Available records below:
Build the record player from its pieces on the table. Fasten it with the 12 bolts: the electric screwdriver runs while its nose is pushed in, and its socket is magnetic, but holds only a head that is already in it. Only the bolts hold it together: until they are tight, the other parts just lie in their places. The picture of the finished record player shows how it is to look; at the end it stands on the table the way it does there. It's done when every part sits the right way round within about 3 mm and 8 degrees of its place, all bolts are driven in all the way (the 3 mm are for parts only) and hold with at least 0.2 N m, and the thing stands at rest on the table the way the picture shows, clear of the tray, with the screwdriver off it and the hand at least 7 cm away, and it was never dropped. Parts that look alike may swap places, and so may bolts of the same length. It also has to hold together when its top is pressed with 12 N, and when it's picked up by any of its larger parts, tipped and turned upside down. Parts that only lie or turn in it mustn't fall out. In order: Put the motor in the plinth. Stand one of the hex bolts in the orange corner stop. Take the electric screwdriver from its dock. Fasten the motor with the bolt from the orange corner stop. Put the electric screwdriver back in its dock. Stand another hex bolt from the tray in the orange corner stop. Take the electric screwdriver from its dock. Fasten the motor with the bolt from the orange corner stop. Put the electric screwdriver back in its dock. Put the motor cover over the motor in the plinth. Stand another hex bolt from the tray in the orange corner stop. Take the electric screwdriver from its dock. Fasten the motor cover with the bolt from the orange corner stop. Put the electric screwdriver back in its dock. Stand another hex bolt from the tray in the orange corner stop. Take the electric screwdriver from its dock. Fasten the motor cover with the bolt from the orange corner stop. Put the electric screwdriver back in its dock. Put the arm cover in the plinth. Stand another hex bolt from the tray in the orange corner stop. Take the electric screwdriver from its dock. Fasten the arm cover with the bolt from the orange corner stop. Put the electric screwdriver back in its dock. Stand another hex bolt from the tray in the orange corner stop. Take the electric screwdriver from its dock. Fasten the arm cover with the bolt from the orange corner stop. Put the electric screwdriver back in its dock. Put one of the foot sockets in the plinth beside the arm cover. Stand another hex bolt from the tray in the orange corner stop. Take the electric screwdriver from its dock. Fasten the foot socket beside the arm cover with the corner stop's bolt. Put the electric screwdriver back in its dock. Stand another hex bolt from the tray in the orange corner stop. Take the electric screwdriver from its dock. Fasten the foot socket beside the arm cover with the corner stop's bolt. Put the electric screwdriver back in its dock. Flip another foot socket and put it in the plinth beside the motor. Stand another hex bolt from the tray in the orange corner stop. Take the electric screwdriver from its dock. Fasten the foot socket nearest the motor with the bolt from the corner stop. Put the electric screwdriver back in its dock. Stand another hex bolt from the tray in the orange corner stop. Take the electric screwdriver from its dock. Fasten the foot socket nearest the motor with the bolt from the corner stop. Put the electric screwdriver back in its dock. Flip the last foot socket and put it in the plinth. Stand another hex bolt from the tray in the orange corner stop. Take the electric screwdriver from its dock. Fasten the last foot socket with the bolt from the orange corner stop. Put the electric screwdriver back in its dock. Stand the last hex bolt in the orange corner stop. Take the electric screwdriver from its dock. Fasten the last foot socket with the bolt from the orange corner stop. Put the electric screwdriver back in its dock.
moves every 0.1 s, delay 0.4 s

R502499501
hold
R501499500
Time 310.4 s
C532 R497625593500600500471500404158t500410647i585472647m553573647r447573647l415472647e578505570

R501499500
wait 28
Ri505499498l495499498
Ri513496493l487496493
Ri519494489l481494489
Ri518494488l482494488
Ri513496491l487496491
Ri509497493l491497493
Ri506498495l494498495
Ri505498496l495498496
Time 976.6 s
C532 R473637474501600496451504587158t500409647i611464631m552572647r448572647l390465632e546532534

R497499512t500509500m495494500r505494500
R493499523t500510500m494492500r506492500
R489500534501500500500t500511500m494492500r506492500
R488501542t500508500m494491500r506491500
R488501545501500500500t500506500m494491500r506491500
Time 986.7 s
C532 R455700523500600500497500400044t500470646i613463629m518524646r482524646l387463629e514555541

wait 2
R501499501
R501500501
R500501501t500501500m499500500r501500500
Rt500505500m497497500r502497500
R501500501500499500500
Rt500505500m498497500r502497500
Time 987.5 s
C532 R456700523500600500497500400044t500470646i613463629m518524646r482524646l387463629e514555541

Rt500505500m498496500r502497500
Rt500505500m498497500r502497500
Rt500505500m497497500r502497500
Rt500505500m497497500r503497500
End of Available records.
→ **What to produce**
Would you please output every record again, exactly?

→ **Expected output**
Build the record player from its pieces on the table. Fasten it with the 12 bolts: the electric screwdriver runs while its nose is pushed in, and its socket is magnetic, but holds only a head that is already in it. Only the bolts hold it together: until they are tight, the other parts just lie in their places. The picture of the finished record player shows how it is to look; at the end it stands on the table the way it does there. It's done when every part sits the right way round within about 3 mm and 8 degrees of its place, all bolts are driven in all the way (the 3 mm are for parts only) and hold with at least 0.2 N m, and the thing stands at rest on the table the way the picture shows, clear of the tray, with the screwdriver off it and the hand at least 7 cm away, and it was never dropped. Parts that look alike may swap places, and so may bolts of the same length. It also has to hold together when its top is pressed with 12 N, and when it's picked up by any of its larger parts, tipped and turned upside down. Parts that only lie or turn in it mustn't fall out. In order: Put the motor in the plinth. Stand one of the hex bolts in the orange corner stop. Take the electric screwdriver from its dock. Fasten the motor with the bolt from the orange corner stop. Put the electric screwdriver back in its dock. Stand another hex bolt from the tray in the orange corner stop. Take the electric screwdriver from its dock. Fasten the motor with the bolt from the orange corner stop. Put the electric screwdriver back in its dock. Put the motor cover over the motor in the plinth. Stand another hex bolt from the tray in the orange corner stop. Take the electric screwdriver from its dock. Fasten the motor cover with the bolt from the orange corner stop. Put the electric screwdriver back in its dock. Stand another hex bolt from the tray in the orange corner stop. Take the electric screwdriver from its dock. Fasten the motor cover with the bolt from the orange corner stop. Put the electric screwdriver back in its dock. Put the arm cover in the plinth. Stand another hex bolt from the tray in the orange corner stop. Take the electric screwdriver from its dock. Fasten the arm cover with the bolt from the orange corner stop. Put the electric screwdriver back in its dock. Stand another hex bolt from the tray in the orange corner stop. Take the electric screwdriver from its dock. Fasten the arm cover with the bolt from the orange corner stop. Put the electric screwdriver back in its dock. Put one of the foot sockets in the plinth beside the arm cover. Stand another hex bolt from the tray in the orange corner stop. Take the electric screwdriver from its dock. Fasten the foot socket beside the arm cover with the corner stop's bolt. Put the electric screwdriver back in its dock. Stand another hex bolt from the tray in the orange corner stop. Take the electric screwdriver from its dock. Fasten the foot socket beside the arm cover with the corner stop's bolt. Put the electric screwdriver back in its dock. Flip another foot socket and put it in the plinth beside the motor. Stand another hex bolt from the tray in the orange corner stop. Take the electric screwdriver from its dock. Fasten the foot socket nearest the motor with the bolt from the corner stop. Put the electric screwdriver back in its dock. Stand another hex bolt from the tray in the orange corner stop. Take the electric screwdriver from its dock. Fasten the foot socket nearest the motor with the bolt from the corner stop. Put the electric screwdriver back in its dock. Flip the last foot socket and put it in the plinth. Stand another hex bolt from the tray in the orange corner stop. Take the electric screwdriver from its dock. Fasten the last foot socket with the bolt from the orange corner stop. Put the electric screwdriver back in its dock. Stand the last hex bolt in the orange corner stop. Take the electric screwdriver from its dock. Fasten the last foot socket with the bolt from the orange corner stop. Put the electric screwdriver back in its dock.
moves every 0.1 s, delay 0.4 s

R502499501
hold
R501499500
Time 310.4 s
C532 R497625593500600500471500404158t500410647i585472647m553573647r447573647l415472647e578505570

R501499500
wait 28
Ri505499498l495499498
Ri513496493l487496493
Ri519494489l481494489
Ri518494488l482494488
Ri513496491l487496491
Ri509497493l491497493
Ri506498495l494498495
Ri505498496l495498496
Time 976.6 s
C532 R473637474501600496451504587158t500409647i611464631m552572647r448572647l390465632e546532534

R497499512t500509500m495494500r505494500
R493499523t500510500m494492500r506492500
R489500534501500500500t500511500m494492500r506492500
R488501542t500508500m494491500r506491500
R488501545501500500500t500506500m494491500r506491500
Time 986.7 s
C532 R455700523500600500497500400044t500470646i613463629m518524646r482524646l387463629e514555541

wait 2
R501499501
R501500501
R500501501t500501500m499500500r501500500
Rt500505500m497497500r502497500
R501500501500499500500
Rt500505500m498497500r502497500
Time 987.5 s
C532 R456700523500600500497500400044t500470646i613463629m518524646r482524646l387463629e514555541

Rt500505500m498496500r502497500
Rt500505500m498497500r502497500
Rt500505500m497497500r502497500
Rt500505500m497497500r503497500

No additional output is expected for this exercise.